Determine whether your current tools meet your organizing needs. Think through what your team needs out of a tool. Do your current tools meet the needs of your base? Do they work well for your organizing method(s)? Are they simple and easy to use and teach to others? Do the tools work well together and speak to each other? What are you not able to do with your current tools that you’d like to do? Create a list of what you need in a tool, starting with your top priorities.
Several of our cohort members chose Action Builder as their CRM. Data staff and organizers at People’s Action reported that Action Builder was “great,” “intuitive,” “accessible,” and “intentional” – particularly compared to a previous tool that “felt like driving your grandmother’s station wagon.” One person said “It feels like Action Builder is trying to work with organizers. It includes a lot that organizers need for data and usage. It’s mobile friendly.” OPIN considered several options, including using CRMs built for labor organizing and abandoning CRMs altogether for Google Sheets. They ultimately selected Action Builder, which by the end of the cohort session, had rolled out a new events feature and no longer requires email addresses as unique IDs.
If you’d like to explore different tool options, consider checking out Higher Ground Labs’ annual political tech landscape report. Each report provides a detailed map of tools and vendors that political organizations currently use.
What data and tables do the tools provide?
Your metrics rely on the data and tables that the tools make available to you. First, consider how you can access the data. What data is available via the user interface (also commonly known as GUI or front-end)? Does the tool provide other ways to access the data? If so, can you automate using their API or does it require a more manual process of bulk uploads and downloads? Can you set different permissions for data access based on users and their roles?
Second, consider what data is available. Many tools provide documentation for developers, including lists of the data tables and fields they expose. Review that information and compare it to the data that you identified in Step 1. Are you able to collect everything that you need? For data that’s not immediately available, can you collect it another way? Or can you substitute it with a reliable proxy? For data that’s absolutely unavailable, think about how it will affect your metrics.
Third, consider how the data is structured. Data structure affects the ease of cleaning and preparing the data, so that it’s ready for analysis and reporting. Is the data unstructured (e.g. open text or JSON)? Or is the data structured (e.g. a data table)?
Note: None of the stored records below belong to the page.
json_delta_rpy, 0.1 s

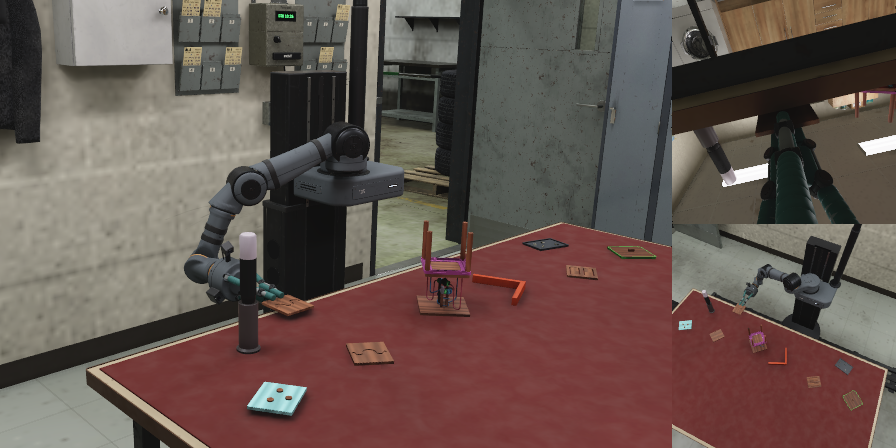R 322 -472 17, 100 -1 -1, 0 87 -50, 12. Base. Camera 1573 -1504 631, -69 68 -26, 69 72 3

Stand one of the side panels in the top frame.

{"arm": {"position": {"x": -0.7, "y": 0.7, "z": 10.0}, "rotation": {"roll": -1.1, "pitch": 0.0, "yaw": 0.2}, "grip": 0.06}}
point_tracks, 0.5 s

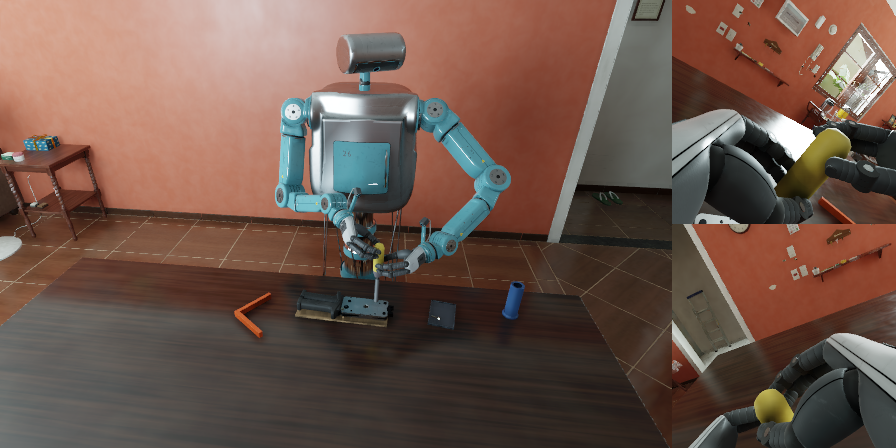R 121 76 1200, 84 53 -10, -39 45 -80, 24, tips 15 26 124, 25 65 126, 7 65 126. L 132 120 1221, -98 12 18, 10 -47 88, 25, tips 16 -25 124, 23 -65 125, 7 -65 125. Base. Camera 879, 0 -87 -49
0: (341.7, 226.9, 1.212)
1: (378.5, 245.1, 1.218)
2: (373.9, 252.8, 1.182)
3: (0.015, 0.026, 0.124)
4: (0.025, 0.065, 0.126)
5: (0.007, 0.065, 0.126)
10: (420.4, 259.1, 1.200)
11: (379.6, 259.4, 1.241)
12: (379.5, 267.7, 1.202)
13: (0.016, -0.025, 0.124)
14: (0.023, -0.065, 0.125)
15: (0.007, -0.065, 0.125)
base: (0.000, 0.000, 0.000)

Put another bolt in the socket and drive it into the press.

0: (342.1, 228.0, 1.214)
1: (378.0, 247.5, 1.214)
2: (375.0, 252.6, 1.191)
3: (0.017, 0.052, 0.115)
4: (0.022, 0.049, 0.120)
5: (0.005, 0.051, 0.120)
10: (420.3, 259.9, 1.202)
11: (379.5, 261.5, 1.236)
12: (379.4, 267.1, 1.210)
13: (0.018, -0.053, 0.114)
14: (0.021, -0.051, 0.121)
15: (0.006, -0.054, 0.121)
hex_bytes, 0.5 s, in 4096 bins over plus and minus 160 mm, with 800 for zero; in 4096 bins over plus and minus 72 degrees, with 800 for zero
If it’s structured, how do the various data tables relate to each other? Will it take a lot of effort to join tables together (also see “Step 3: Figure out intermediary tables”)?
Finally, consider how data from your suite of tools will connect with each other. If you can move the data into a data warehouse, you’ll have more flexibility to join tables and generate insight gathered from multiple tools. Look into existing syncs or connectors in the ecosystem. For instance, Parsons is a useful Python package that contains a growing list of connectors and integrations to move data between various tools. For smaller organizations, using a data warehouse and managing syncs might not be feasible right away. It still could be useful to plan ahead. You may be able to avoid the costs of having to change and rework your systems down the line.
Tradeoffs
- Switching CRMs versus staying put: Migrating to a new CRM can be stressful. It may only be worth switching if you have major needs that are not being met and you’re able to carve out capacity for migration and onboarding. Before switching, first talk to CRM and tool companies. It’s possible that others want the features you need, too. OPIN struggled to find a CRM that met their needs, and spoke to several companies to explore options. Through those conversations, they learned that Action Builder was planning to roll out its new events feature, a key factor that helped seal the deal. If you decide to migrate CRMs, People’s Action has a few recommendations based on their experience transitioning to Action Builder during the cohort project. They suggest picking a clear owner to oversee any migration work, scope organizer needs, and plan training for the new system. If your organization, like People’s Action, has affiliates, you may need multiple staff to support their migration processes. Expect the process to cost money and likely take a substantial amount of time.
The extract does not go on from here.